Bintan – Kanit Tipiter Satreskrim Polres Bintan melalui Satgas Saber Pangan melakukan pengecekan harga dan ketersediaan bahan pokok penting (bapokting) di pasar wilayah Kecamatan Bintan Timur, bersama stakeholder terkait.
Langkah tersebut dilakukan demi menjaga stabilitas harga pangan serta mencegah praktik penimbunan yang dapat merugikan masyarakat menjelang Hari Raya Idul Adha 2026.
Tim melakukan monitoring langsung di pasar guna memastikan para pedagang menjual komoditas sesuai dengan Harga Acuan Penjualan (HAP) maupun Harga Eceran Tertinggi (HET) yang telah ditetapkan pemerintah.
“Dari hasil pemantauan di lapangan, stok ketersediaan kebutuhan masyarakat Bintan tercukupi dengan baik dan harga bapokting cenderung stabil tidak melebihi HET/HAP,” jelas Kanit Tipiter Satreskrim Polres Bintan IPDA Salamun, S.H., M.H, Rabu (20/5/2026).

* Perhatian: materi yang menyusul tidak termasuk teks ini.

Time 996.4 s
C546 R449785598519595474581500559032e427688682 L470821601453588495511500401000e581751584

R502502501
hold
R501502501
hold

Berdasarkan pengecekan di lapangan, harga cabai rawit lokal tercatat Rp50.000 per kilogram, sedangkan cabai hijau dijual Rp28.000 per kilogram. Harga bawang merah terpantau Rp32.000 per kilogram dan bawang putih 26.000 per kilogram.
Sementara itu, harga Minyak Kita dijual Rp15.700 per liter, beras Program Stabilisasi Pasokan dan Harga Pangan (SPHP) Rp62.000 per lima kilogram, serta telur ayam ras Rp57.000 per papan atau sekitar Rp31.667 per kilogram.

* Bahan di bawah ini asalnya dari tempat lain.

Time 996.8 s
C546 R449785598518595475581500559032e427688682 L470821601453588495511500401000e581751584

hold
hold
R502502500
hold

Ia menyampaikan, kegiatan monitoring ini akan terus dilakukan secara berkala untuk memastikan harga dan ketersediaan bahan pokok tetap terjaga di wilayah Kabupaten Bintan.
“Monitoring ini kami lakukan untuk memastikan harga bahan pokok tetap stabil dan ketersediaannya aman bagi masyarakat. Kami juga mengingatkan para pedagang maupun distributor agar tidak melakukan praktik penimbunan atau memainkan harga yang dapat merugikan masyarakat, terutama menjelang Hari Raya Idul Adha,” ujarnya.
Selain pengawasan harga, Satgas Saber Pangan juga mengantisipasi potensi penimbunan bahan pokok seperti minyak goreng, cabai, beras, gula, dan daging.
Polres Bintan akan terus berkoordinasi dengan Bulog, Bapanas, serta pemerintah daerah guna memastikan stok pangan tetap tersedia dan harga bahan pokok tetap terkendali sehingga masyarakat dapat memenuhi kebutuhan pokok dengan harga yang wajar menjelang Idul Adha.